I still take the view that the two bolt group has to slip before the three bolt group becomes operative. It may be that those that work are working on just two bolts. Consider if the three bolt group was say two feet away, one foot away, at what point does the three bolt group work together with, and simultaneously with the two bolt group?

Michael.
Timing has a lot to do with the outcome of a rain dance.

 

[TravisMcC]

desert fox,
its the same as a bolt group on the end of a cantelever, why would they "rotate" about the bolt centroid, you would think they would pivot about the bolt closest the load, but that is not the case. Its an egg before the chicken scenario i think. Which is applying the load to which? It may seem that the load is obviously being applied by the tube, but an equal reaction is generated by an arm and a bolted plate.
paddingtongreen,
so long as the bolts dont slip, resultant forces should be about the bolt pattern centroid.

This is my understanding of how this system works, i'm definately open to references suggesting otherwise. In the meantime i'll wait patiently for my Steel Construction Manual.

 

[paddingtongreen]

@desertfox, think of torquing the wheel nuts on an auto, while the brake is off, the wheel tends to turn in the same direction as the applied torque.

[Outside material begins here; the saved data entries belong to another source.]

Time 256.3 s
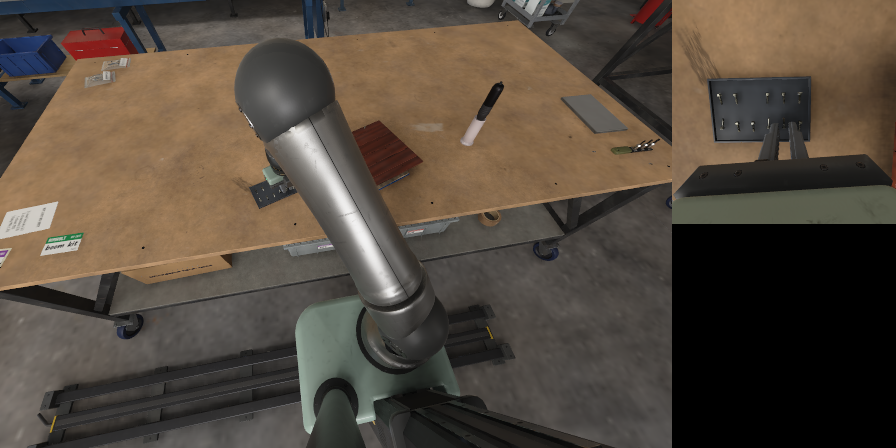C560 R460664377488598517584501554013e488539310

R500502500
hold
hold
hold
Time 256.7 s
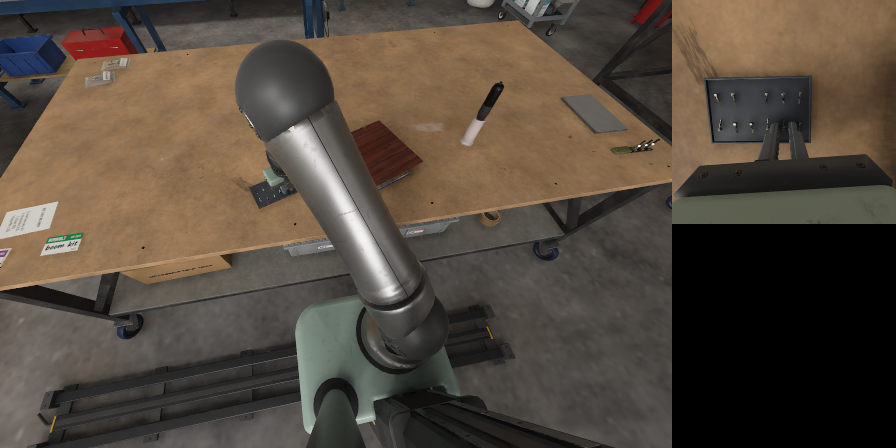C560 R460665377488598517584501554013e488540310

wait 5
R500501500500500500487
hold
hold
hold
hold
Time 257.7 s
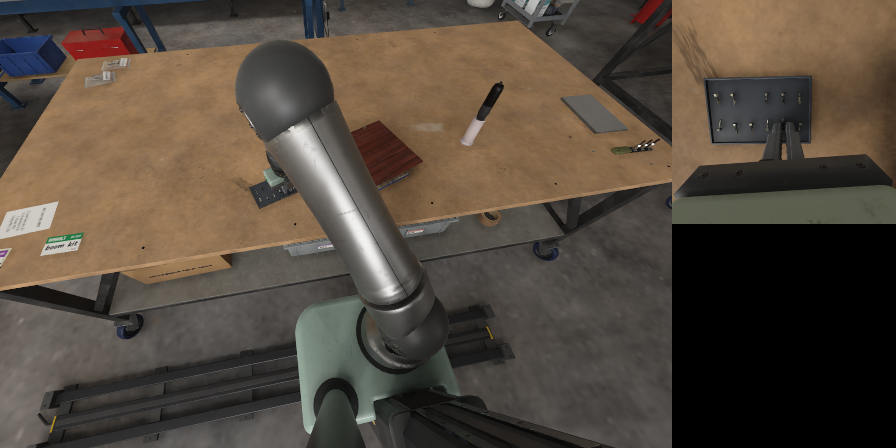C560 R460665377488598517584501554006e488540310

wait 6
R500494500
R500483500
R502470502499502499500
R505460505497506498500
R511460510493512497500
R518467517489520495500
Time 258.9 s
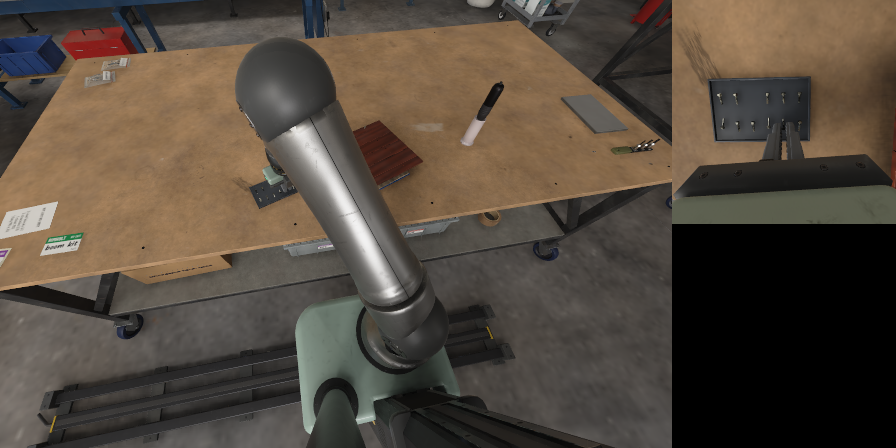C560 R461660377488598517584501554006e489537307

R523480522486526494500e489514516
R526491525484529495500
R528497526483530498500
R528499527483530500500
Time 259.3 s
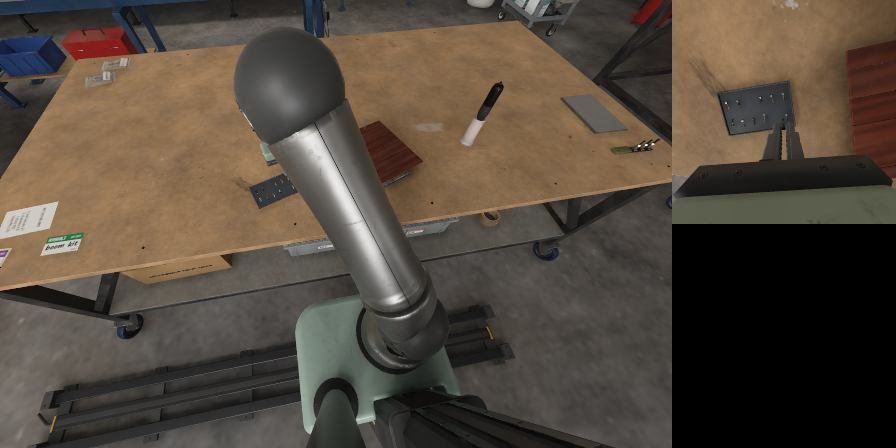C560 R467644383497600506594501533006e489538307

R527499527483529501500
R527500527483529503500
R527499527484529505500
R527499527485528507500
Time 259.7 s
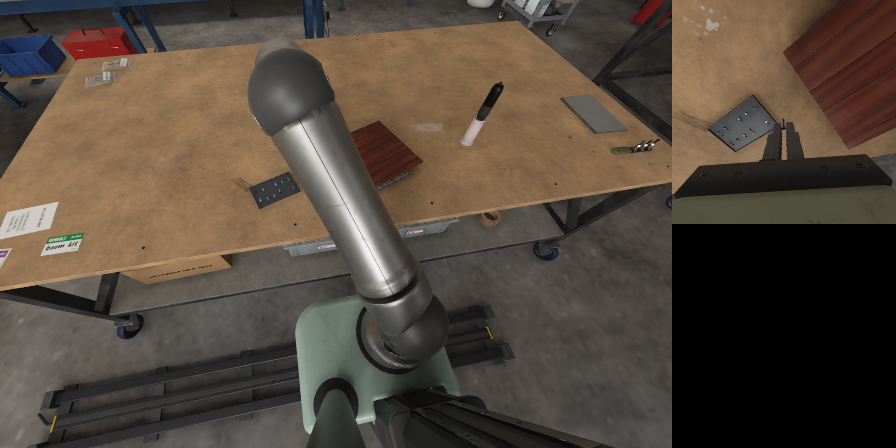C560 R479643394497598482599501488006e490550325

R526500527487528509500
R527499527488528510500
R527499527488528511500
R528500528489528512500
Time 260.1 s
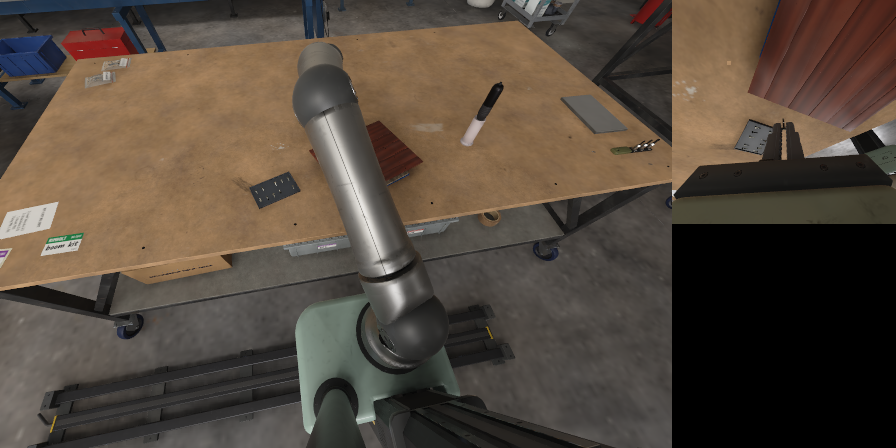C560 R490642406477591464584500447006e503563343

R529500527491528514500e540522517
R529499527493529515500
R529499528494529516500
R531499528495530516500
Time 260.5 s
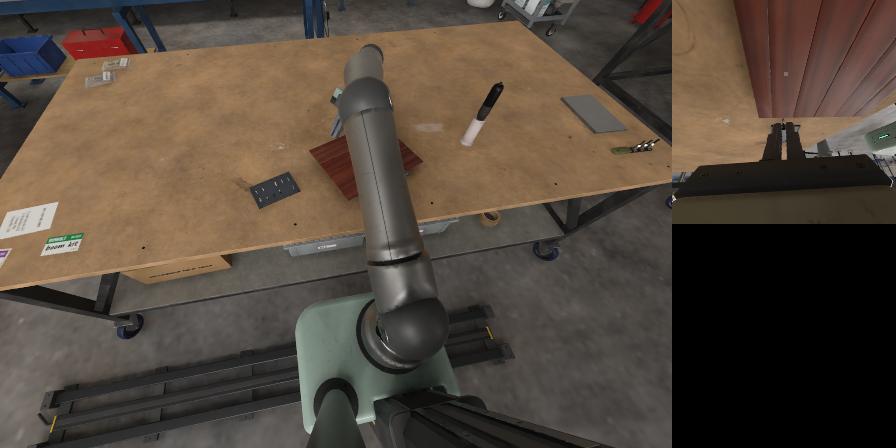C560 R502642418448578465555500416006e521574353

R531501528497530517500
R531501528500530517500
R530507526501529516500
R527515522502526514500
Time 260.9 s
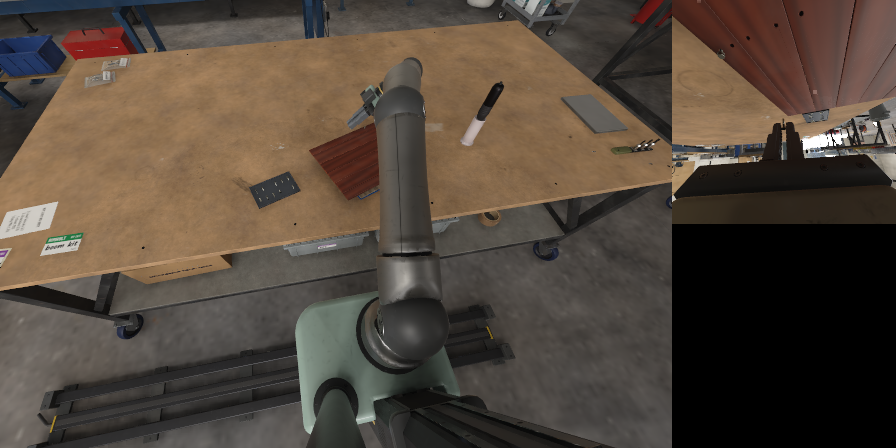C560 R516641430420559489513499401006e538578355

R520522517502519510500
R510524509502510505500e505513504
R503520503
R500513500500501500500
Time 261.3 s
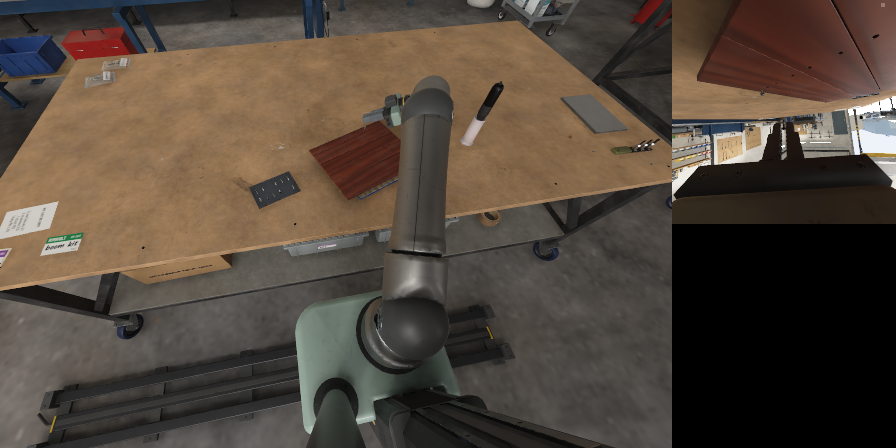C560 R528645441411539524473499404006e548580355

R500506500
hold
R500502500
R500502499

@Travis, My worry is that the plate does not have sufficient stiffness. The torque is applied at the two bolt group and for them to work together, the plate must be stiff enough to carry the load to the three bolt group without bending. In structural work, we usually have the connection more central and with a much meatier plate.
Just check the deflection of the plate under the load from the three bolt group. I could be wrong in practice, it might be negligible, but it exists.

Michael.
Timing has a lot to do with the outcome of a rain dance.

 

[TravisMcC]

Ahh, i understand.
We have two plates bolted together,
one is 1/2" 50w and the other is 3/4" 44w. My thoughts being that if the friction generated is sufficient to prevent slip, that both plates can work together as one. When that doesnt happen, and slip occurs, obviously the 1/2" plate fails.
I expect the deflection is negligable, especially if the 2 plates are considered together. The geometry here lends itself to high bending stresses and very little deflection. I havnt the time today to work through that but it may be worth it when time permits.